Vaccination rates vary widely

Kansas and Missouri officials are working to persuade more people to get COVID-19 vaccinations.


State News

May 3, 2021 - 9:28 AM

Photo by (Jacquelyn Martin/Pool/Getty Images/TNS)

KANSAS CITY, Mo. (AP) — Vaccination rates vary widely across Kansas and Missouri as officials work to persuade more people to get the coronavirus shots.

Statistics on the vaccination campaign show some communities making good progress distributing the shots while other, often rural areas, lag behind. In Kansas, a 26-percentage point gap exists between the county with the highest vaccination rate and the lowest. In Missouri, that gap is 33 percentage points.

The disparity could lead to islands of places where new infections are limited because of vaccinations next to places that continue to see hospitalizations linked to the virus, The Kansas City Star reports.

“The higher vaccinated counties will have less disease and less impact,” said Lee Norman, secretary of the Kansas Department of Health and Environment.

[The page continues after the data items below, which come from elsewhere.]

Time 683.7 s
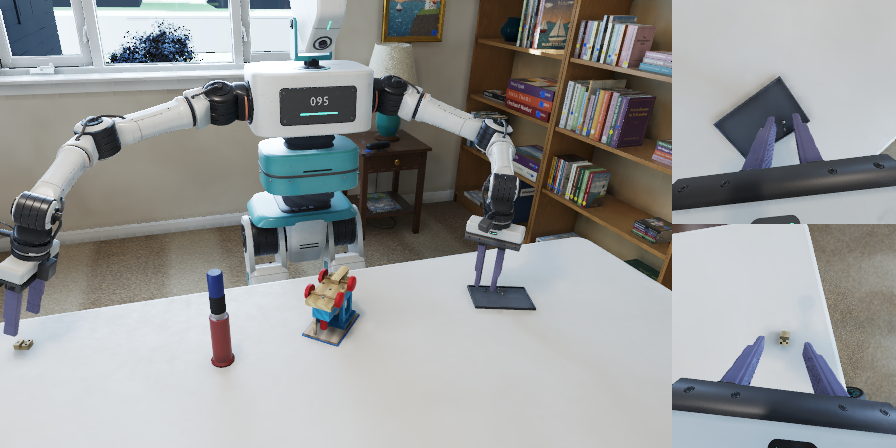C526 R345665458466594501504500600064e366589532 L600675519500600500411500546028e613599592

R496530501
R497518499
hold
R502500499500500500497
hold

Alan Morgan, CEO of the National Rural Health Association, said there could be lingering problems if rural and urban areas aren’t vaccinated at the same rates.

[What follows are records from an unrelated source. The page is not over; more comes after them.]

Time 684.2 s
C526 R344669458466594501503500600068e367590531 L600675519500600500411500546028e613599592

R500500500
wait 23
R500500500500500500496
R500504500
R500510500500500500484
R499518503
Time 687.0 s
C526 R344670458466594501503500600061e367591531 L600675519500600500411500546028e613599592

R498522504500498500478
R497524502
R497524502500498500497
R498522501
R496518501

“We’re a mobile society, and if you have adjacent rural towns and rural communities not vaccinated, you’re still allowing this pandemic to continue into the future,” Morgan said.

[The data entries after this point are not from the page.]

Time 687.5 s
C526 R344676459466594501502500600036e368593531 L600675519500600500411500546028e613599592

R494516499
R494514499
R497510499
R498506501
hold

Overall, 38% of all Kansans have received at least one dose of a coronavirus vaccine and 37% of Missourians have received at least one dose.

In both states, health officials are turning their attention to smaller clinics and more personal approaches to help reach people who are hesitant to get the vaccine.

“We want to make sure we reach all people in all counties and there’s still a lot of work to be done,” Norman said.